La campagna ha avuto una certa risonanza, tanto che alcuni politici in corsa per l’imminente tornata di elezioni amministrative hanno preso posizione a favore di alcune delle misure proposte. In Emilia-Romagna, finora, cinque candidati hanno espresso il proprio appoggio con dichiarazioni video. Come sottolinea l’agenzia DiRe, Lucia Borgonzoni (Lega) è stata però criticata dai centri anti-violenza per avere aggiunto nel suo intervento che «”dobbiamo fare i conti con la popolazione sempre più straniera”, sottolineando il tema delle “culture diverse” e di un approccio differenziato da parte degli operatori. “È il solito legame che la destra e la Lega in particolare fanno tra violenza e stranieri, – ha commentato la presidente del Coordinamento, Angela Romanin – di cui però non c’è assolutamente riscontro nella violenza sulle donne”, visto che gli autori “sono italiani e  stranieri in quota corrispondente alla presenza sul territorio”».

Siamo un paese pieno di stereotipi

Che il lavoro da fare in Italia contro la violenza sulle donne e contro gli stereotipi di genere sia ancora tanto è confermato da una ricerca Istat pubblicata il 25 novembre 2019. Come spiega la ricercatrice Claudia Villante su Lavoce.info, i risultati evidanziano infatti «la presenza di una quota rilevante di persone (sia uomini che  donne) che si dice “molto d’accordo” con affermazioni del tipo “una donna che non vuole un rapporto sessuale, riesce a evitarlo” (39,3 per cento) o, benché in percentuale minore, “una donna può provocare la  violenza sessuale con il suo modo di vestire” (quasi un cittadino su quattro).

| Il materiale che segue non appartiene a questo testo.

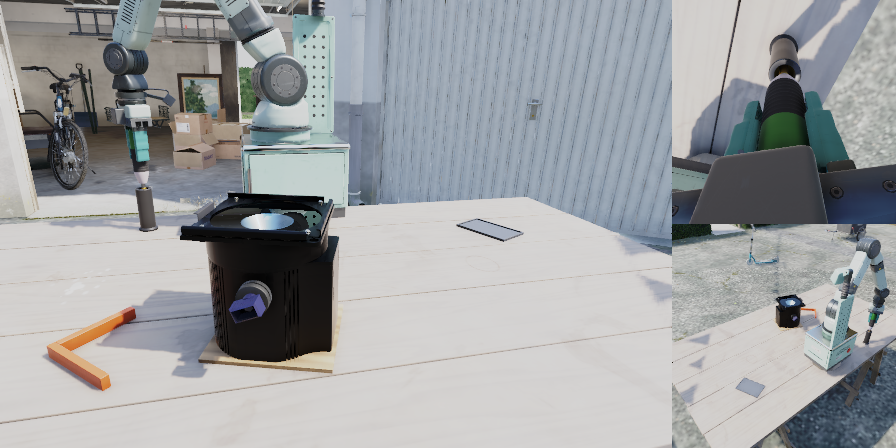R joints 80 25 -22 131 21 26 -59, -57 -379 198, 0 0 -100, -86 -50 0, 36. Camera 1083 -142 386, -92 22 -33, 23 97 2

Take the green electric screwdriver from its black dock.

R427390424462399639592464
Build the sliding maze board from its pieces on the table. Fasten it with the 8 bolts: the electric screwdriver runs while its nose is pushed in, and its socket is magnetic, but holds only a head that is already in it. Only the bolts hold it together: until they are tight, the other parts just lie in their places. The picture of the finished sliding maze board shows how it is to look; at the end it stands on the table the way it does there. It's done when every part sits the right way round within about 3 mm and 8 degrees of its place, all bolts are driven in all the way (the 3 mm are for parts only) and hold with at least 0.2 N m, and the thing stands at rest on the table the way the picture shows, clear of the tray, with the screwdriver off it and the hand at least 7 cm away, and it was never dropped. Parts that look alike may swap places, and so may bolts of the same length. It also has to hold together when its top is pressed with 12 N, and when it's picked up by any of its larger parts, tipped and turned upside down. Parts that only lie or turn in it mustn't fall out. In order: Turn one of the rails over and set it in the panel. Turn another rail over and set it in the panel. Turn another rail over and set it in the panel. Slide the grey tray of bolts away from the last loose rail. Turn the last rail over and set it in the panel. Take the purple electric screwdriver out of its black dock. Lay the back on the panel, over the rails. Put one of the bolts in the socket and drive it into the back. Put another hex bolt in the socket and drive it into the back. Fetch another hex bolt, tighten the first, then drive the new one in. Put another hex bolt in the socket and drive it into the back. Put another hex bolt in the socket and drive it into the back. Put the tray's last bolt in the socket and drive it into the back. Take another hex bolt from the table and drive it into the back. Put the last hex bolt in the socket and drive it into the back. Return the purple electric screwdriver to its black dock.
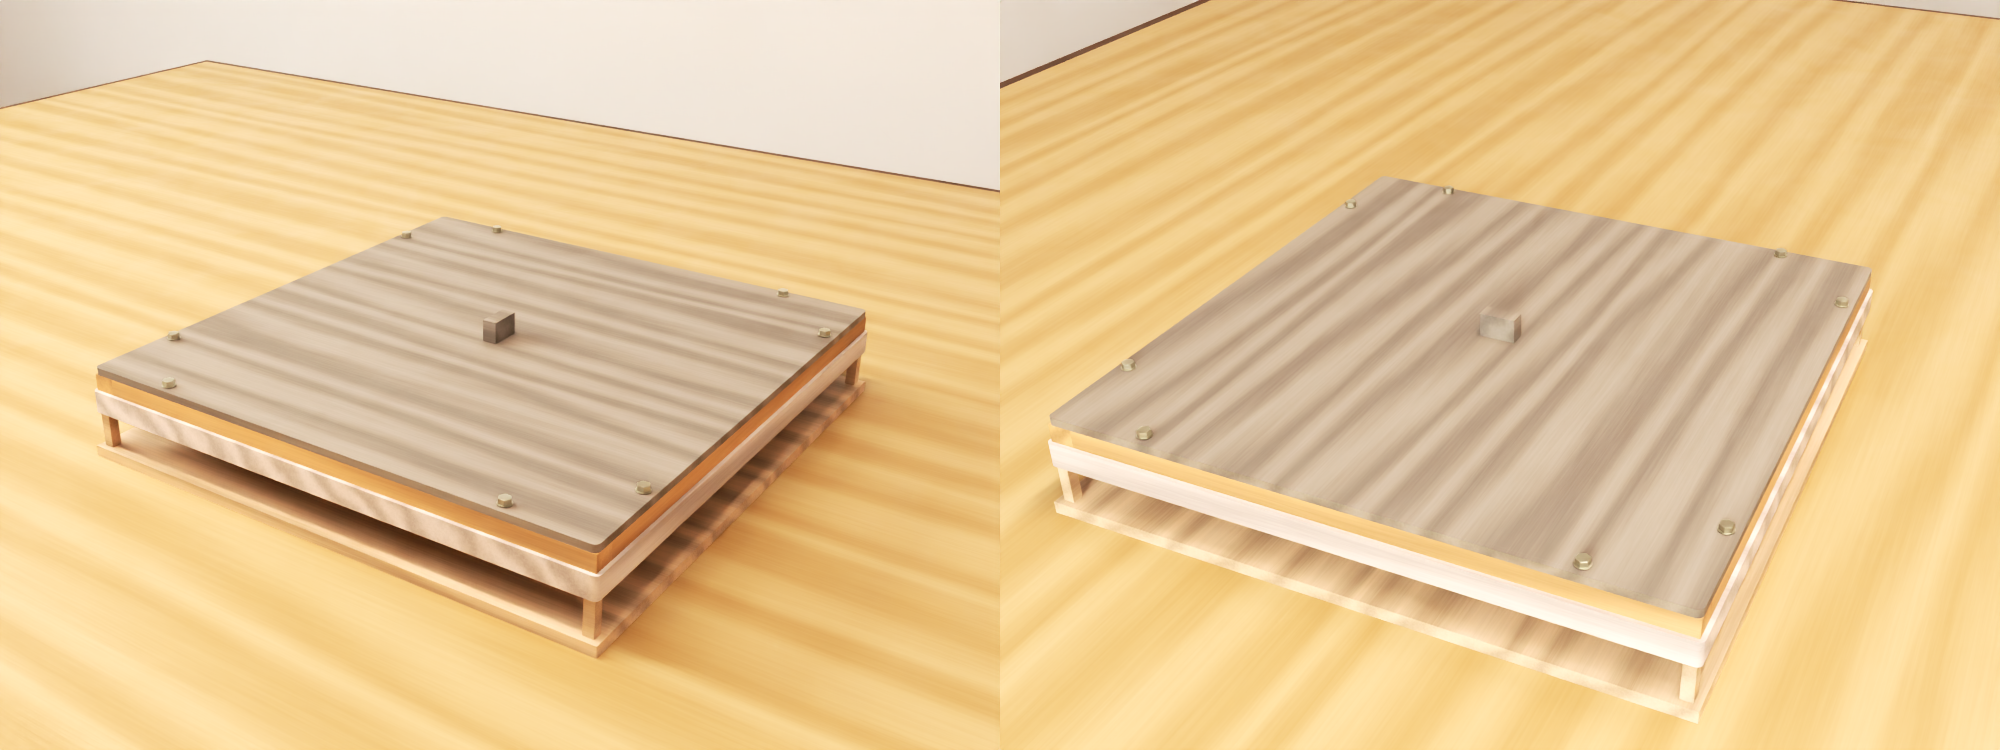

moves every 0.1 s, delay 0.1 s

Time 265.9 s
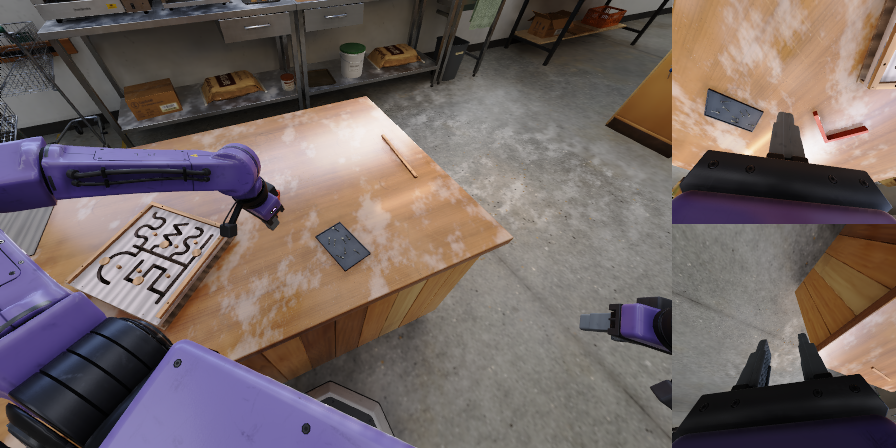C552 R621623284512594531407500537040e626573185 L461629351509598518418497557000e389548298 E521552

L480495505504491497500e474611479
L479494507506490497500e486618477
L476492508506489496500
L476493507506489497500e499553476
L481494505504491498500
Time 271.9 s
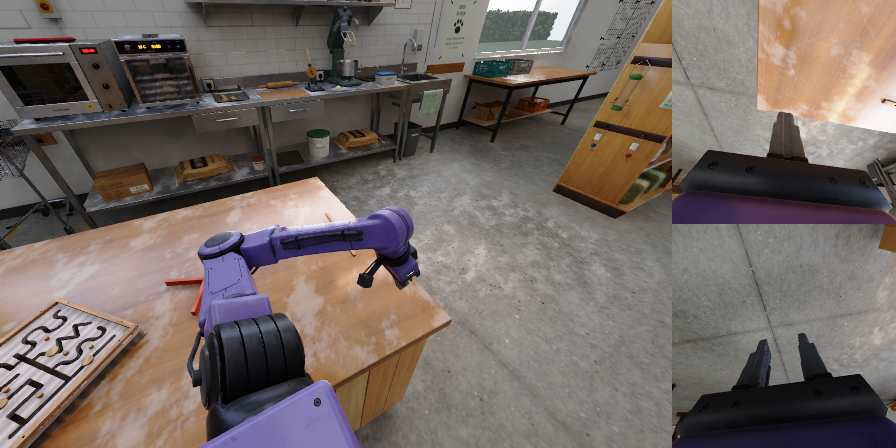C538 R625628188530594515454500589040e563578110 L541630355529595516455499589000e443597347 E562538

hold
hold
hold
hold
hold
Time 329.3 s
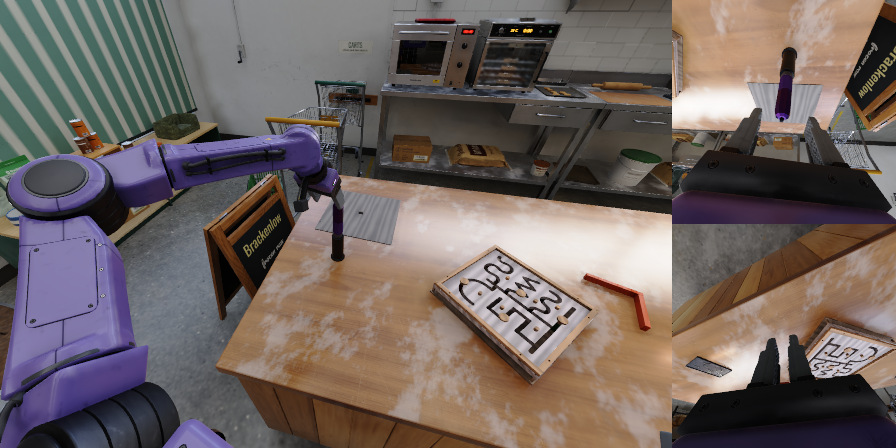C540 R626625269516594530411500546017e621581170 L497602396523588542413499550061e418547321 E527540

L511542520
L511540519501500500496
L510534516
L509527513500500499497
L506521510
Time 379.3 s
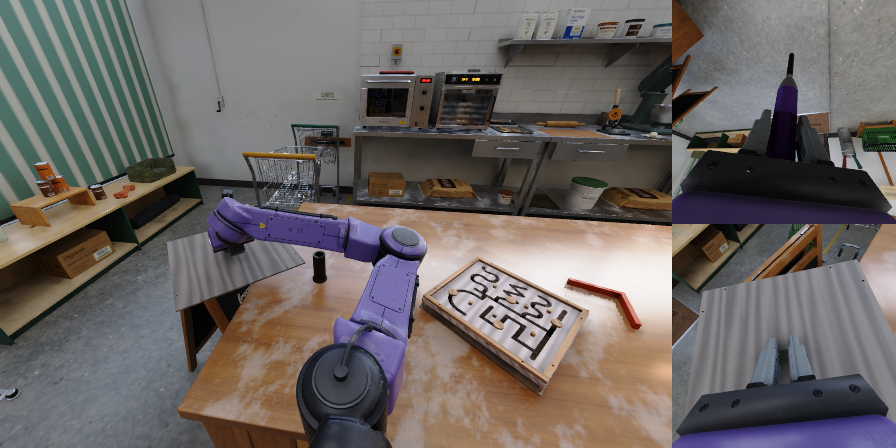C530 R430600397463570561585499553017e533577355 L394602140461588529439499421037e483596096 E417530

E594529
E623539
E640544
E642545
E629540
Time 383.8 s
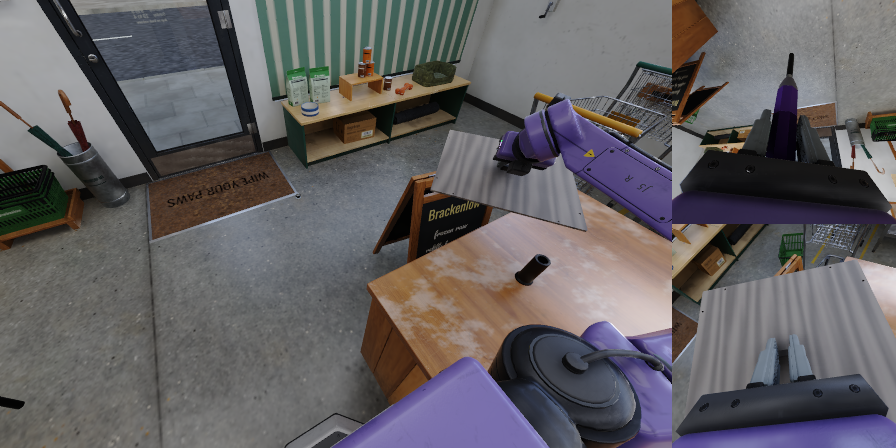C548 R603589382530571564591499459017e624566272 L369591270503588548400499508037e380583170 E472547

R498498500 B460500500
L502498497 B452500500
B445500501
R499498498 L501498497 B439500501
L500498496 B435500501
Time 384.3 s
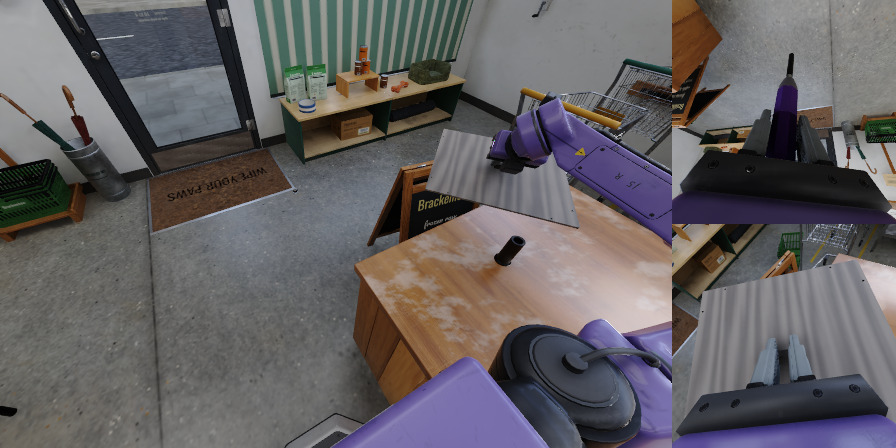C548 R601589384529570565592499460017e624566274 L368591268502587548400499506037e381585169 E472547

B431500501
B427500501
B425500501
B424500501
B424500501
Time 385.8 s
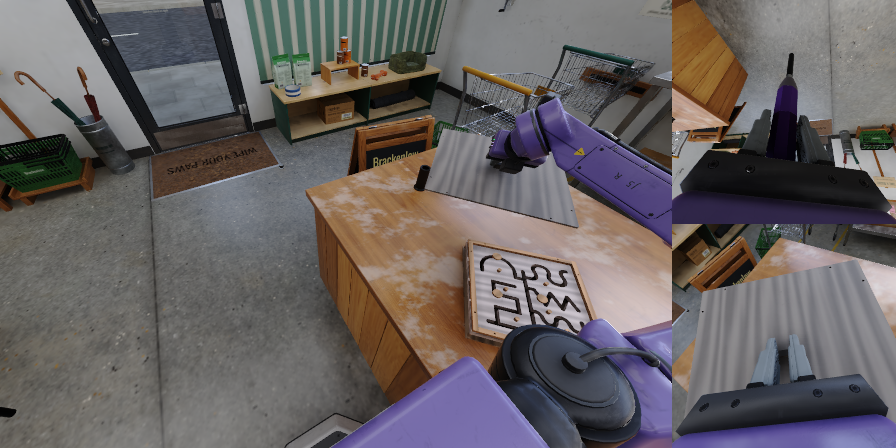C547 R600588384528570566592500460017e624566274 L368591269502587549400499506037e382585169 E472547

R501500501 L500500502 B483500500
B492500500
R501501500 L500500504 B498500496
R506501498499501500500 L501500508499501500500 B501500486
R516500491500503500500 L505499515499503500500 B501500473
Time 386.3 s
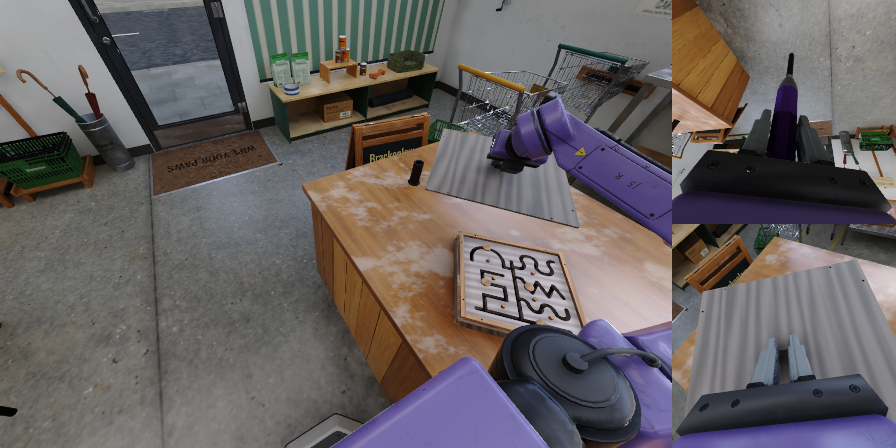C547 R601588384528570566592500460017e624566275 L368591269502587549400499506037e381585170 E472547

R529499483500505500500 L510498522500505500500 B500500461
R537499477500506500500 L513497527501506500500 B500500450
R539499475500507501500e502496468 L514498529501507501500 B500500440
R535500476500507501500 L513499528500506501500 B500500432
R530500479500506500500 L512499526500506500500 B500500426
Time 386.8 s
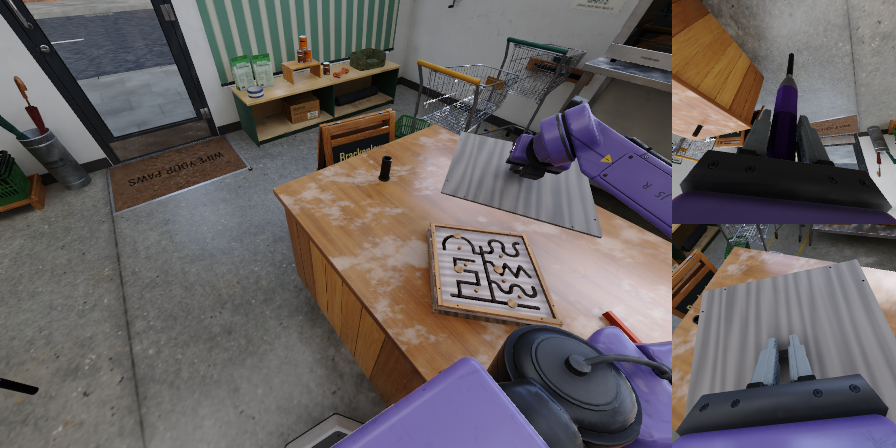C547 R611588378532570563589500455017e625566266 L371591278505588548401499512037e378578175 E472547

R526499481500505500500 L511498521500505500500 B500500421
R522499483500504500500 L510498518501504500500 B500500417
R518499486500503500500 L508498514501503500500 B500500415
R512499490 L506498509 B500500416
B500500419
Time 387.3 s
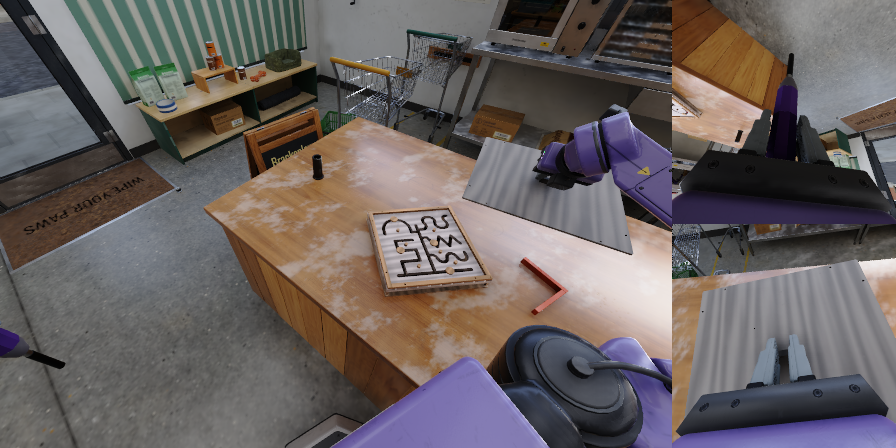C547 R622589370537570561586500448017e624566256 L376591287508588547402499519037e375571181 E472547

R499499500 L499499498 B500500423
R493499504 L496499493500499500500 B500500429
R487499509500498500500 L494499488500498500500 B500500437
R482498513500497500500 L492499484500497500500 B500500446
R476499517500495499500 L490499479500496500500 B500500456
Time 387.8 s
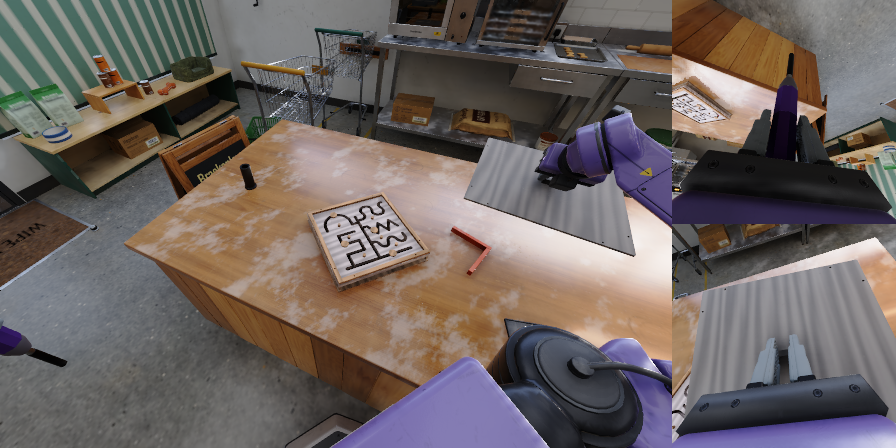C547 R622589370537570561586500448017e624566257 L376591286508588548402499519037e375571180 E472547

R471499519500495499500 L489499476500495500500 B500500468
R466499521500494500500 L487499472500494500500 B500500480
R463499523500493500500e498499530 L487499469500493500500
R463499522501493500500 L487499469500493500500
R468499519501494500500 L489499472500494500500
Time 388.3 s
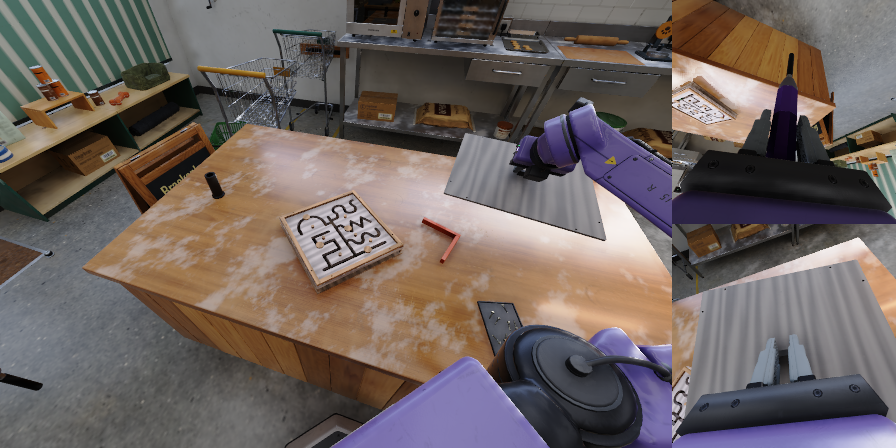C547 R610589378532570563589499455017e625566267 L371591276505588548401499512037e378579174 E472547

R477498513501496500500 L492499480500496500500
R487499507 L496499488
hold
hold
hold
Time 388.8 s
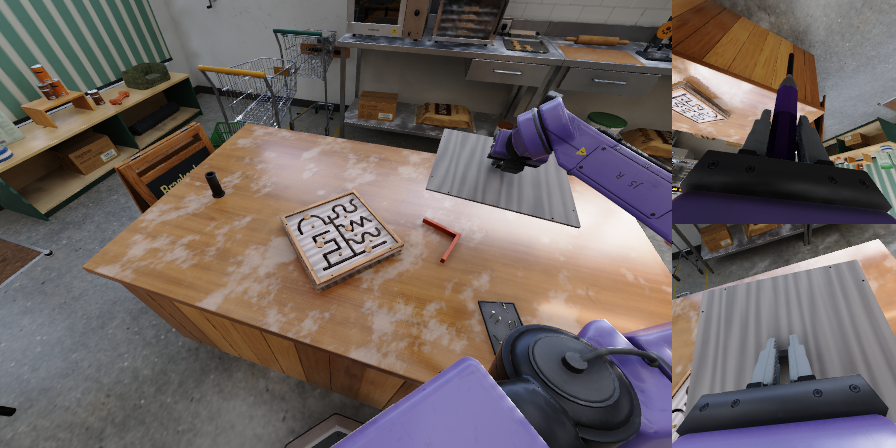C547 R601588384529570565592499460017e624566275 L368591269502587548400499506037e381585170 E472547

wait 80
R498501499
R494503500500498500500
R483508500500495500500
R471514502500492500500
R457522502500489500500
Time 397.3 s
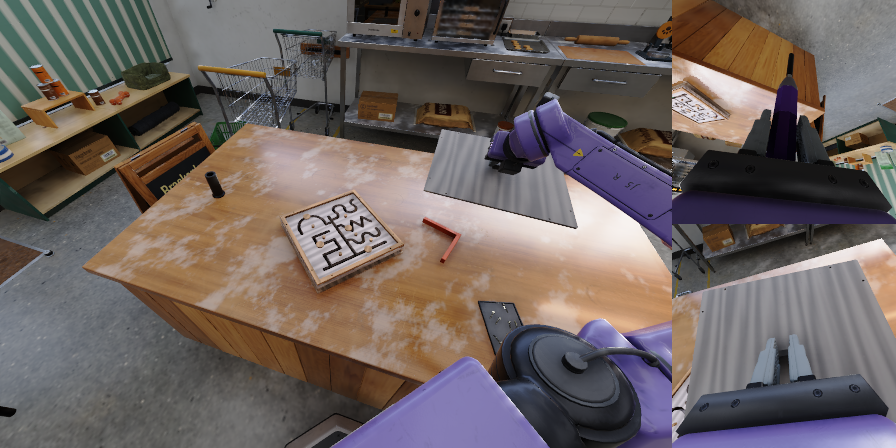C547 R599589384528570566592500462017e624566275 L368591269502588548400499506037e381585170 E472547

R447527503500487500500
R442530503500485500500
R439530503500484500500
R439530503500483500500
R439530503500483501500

Il 15 per cento, poi, pensa che una donna che subisce violenza sessuale quando è ubriaca o sotto l’effetto di droghe sia almeno in parte responsabile». È importante dunque tenere alta l’attenzione sul problema, e soprattutto evitare di dare spiegazioni semplicistiche o opportunistiche a supporto di campagne che nulla hanno a che fare con il diritto delle donne alla libertà e alla sicurezza. Sono strategie pericolose e dai risvolti imprevedibili. Quindi meglio seguire il monito della campagna: pensaci prima.